‘Georgian Drug Control System Needs Reform’
- Anti-drug agencies lack coordination;
- Visa-free rules with Iran may lead to more drug trafficking;
Georgia, whose drug control system is “in need of reform”, is becoming “a major transit corridor” for drug trafficking, according to the U.S. Department of State’s annual International Narcotics Control Strategy Report covering 2010.
Transit Routes
It says that one major drug route runs from Afghanistan and Iran through Azerbaijan and on to Western Europe and Russia and drugs are also transited through Georgia to Western Europe from Greece and Turkey.
A long haul cargo trucks are believed to be one of the major means for drug smuggling through Georgia, according to the report. It says that in 2009 law enforcement agencies in European countries have intercepted “seven to eight tons of illicit narcotics in long-haul trucks that had at one point passed through Georgia.”
According to the report some arrangements for Europe frustrate drug control in Georgia, including the rule according to which customs officers may only inspect a long-haul truck under custom’s seal in the presence of the owner or his representative, which limits vehicles’ inspection possibilities.
“Rules and regulations that unnecessarily hinder the legitimate inspection of cargo should be reviewed and revised,” the report says.
The report warns that visa-free agreement with Iran, signed by Georgia in November 2010, may “lead to still more drugs entering Georgia” if appropriate inspections and checks are not enforced.
“This seems likely as up to 40 percent of Afghan opiates pass through Iran. Smuggling of these opiates is a problem now along all of Iran’s borders to the South, West and North, so there is good reason to fear that easier passage between Iran and Georgia could invite traffickers to try the ‘new’ route,” the report reads.
According to the report there are “speculations” that drugs flow through Georgia’s breakaway regions of Abkhazia and South Ossetia, but his information “cannot be verified as there is little or no exchange of information on drug trafficking between the Russian occupying forces or the de facto governments of these territories and the Government of Georgia.”
‘Lack of Coordination’
The Georgian government has made combating the drug problem a priority, but “lack of coordination” between the agencies involved in drug-related issues “complicates achieving this goal,” according to the report.
It says that the U.S. encourages solving this problem through development of an interagency task force model.

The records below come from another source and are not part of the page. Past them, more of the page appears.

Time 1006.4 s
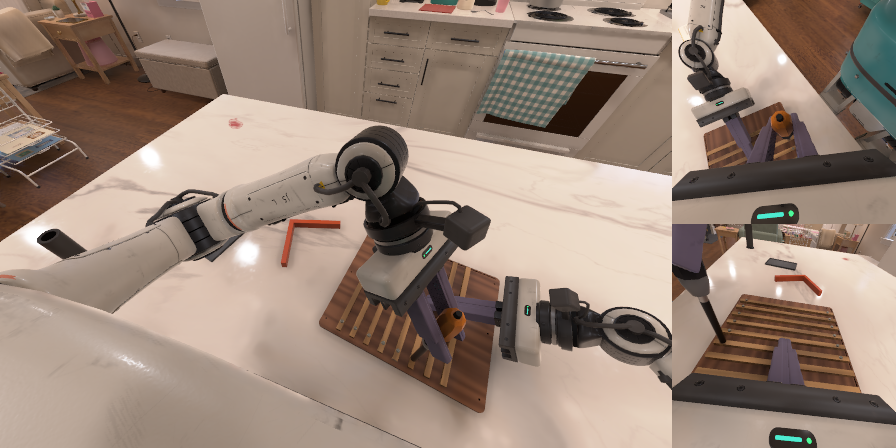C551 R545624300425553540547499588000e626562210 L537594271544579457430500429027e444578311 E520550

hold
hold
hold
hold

The report says that Georgia’s system for drug control “is in need of reform” with “the first and most pressing gap” involving absence of a detailed specific anti-drug national action plan.
Georgia adopted Anti-Narcotics National Strategy in 2007, but, according to the report, it now lacks specifics to guide the strategy’s implementation.
“Coordination among institutions involved in drug related issues is also a problem,” the report reads. “There is a lack of systemic drug preventive measures; treatment methods are developed with little or no attention given to social rehabilitation following detoxification. Information about dangerous drugs is inadequate, and statistics about drug use are limited and unreliable. Current national legislation does not conform to UN drug conventions’ requirements.”
The Special Operations Department (SOD) at the Ministry of Internal Affairs is the main body in charge of counternarcotics. The report notes that in 2010 a new head of the SOD was appointed and staff at SOD’s counternarcotics unit reshuffled “as a preemptive measure against drug-related corruption.”
Erekle Kodua, who was head of SOD, was moved to the post of head of criminal police department in April, 2010 and Devi Chelidze, who previously served as head of the criminal police, replaced Kodua.
“There have been no serious allegations that the new counter narcotics unit in the Ministry of Internal Affairs has engaged in corrupt behavior,” according to the report.
The report also raises the issue of drug-related legislature. The current law does not provide differentiated approach to various drug-related offences and possession of very small amounts of certain drugs would mean prosecution for intent to distribute as a drug dealer. The report says that such approach has given rise to a movement to change Georgia’s drug possession laws, but the legislation initiated in the Parliament in 2008-2009 “remains stalled”.